Dysbiosis induces chronic immunostimulation through the production of pro-inflammatory molecules, impaired gut barrier, and translocation of harmful substances such as bacterial endotoxins. Persistent inflammation leads to tissue catabolism via activation of NF-kB, MAPK, and TLR4, consequent production of TNF-a, IL-1b, and IL-6 cytokines, and repression of the anabolic PI3K/Akt/mTOR pathway. Catabolism incites release of myostatin, the expression of which triggers release of the muscle-specific E3 ubiquitin ligases, Muscle RING-finger protein-1 (MurF-1) and Muscle Atrophy F-box protein (Atrogin-1). These ligases concomitantly inhibit the IGF-1/PI3K/Akt pathway and drive Foxo1 transcription which acts to amplify protein breakdown.

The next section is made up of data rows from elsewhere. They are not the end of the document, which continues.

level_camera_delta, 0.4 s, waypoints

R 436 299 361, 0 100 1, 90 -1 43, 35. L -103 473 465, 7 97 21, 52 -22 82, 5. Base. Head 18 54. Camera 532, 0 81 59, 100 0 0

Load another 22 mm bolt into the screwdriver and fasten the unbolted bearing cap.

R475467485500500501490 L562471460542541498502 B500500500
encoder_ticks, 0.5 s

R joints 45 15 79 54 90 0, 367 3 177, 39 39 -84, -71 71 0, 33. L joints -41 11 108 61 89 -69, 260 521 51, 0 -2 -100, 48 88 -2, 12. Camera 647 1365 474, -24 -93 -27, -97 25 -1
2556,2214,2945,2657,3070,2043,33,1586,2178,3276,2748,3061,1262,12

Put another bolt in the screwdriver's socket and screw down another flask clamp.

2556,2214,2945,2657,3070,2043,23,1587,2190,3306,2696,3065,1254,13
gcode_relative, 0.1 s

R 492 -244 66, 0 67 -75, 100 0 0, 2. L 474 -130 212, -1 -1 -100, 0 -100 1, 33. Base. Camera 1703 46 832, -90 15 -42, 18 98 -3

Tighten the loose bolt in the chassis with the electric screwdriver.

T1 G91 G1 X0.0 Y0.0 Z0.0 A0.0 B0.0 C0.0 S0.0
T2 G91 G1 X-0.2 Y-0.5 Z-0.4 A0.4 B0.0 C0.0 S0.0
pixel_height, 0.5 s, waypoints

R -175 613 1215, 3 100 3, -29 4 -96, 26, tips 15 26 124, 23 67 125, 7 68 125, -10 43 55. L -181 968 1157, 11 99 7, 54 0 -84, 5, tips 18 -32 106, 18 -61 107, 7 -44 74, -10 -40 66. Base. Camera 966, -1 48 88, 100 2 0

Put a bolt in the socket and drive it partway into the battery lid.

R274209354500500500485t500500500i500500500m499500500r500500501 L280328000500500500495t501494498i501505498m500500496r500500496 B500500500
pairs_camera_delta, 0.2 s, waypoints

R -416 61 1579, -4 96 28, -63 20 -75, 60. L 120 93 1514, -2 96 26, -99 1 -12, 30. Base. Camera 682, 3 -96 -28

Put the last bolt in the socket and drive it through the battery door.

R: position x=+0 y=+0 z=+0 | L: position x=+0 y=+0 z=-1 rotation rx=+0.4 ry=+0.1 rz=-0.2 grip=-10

Pre-, pro-, and postbiotics have been highlighted as therapeutic tools to maintain microbiome homeostasis, enabling the healing process to take place unobstructed. Both pre- and probiotics have been introduced in an effort to enhance production of short-chain fatty acid (SCFA) signaling metabolites. Prebiotics are digested by microorganisms in the GI tract, particularly Bifidobacteria and Lactobacilli, which generate SCFA as metabolic byproducts. Proliferation of SCFA-producing bacteria enhances GLP-1- and PYY-related insulin secretion while also suppressing NF-kB. Insulin secreted in response to nutrient intake and certain amino acids stimulates the anabolic PI3K/Akt/mTOR pathway that is central to protein synthesis and cell growth. Moreover, SCFAs target AMPK, PPAR-a, and PPAR-y pathways involved in energy metabolism. SCFAs additionally induce a shift in T cell balance toward an anti-inflammatory phenotype, activating regulatory T cells and T helper 17 cells to restore immune homeostasis, quell inflammation, and reduce tissue breakdown.
Thanks to their modulation of microbial communities and related metabolites, prebiotics have been presented as a way to mitigate gut barrier breakdown that occurs with heavy training. This can be especially beneficial in traumatic brain injury where the integrity of the GI lining becomes compromised, allowing for translocation of inflammatory bacterial components and metabolites. Such inflammatory molecules can disrupt the blood brain barrier and elicit a systemic immune response that potentiates brain injury. By regulating microbial distribution and metabolic function, as well as promoting an anti-inflammatory environment, prebiotics may act to protect the brain, suppress muscle protein degradation, and elevate muscle endurance.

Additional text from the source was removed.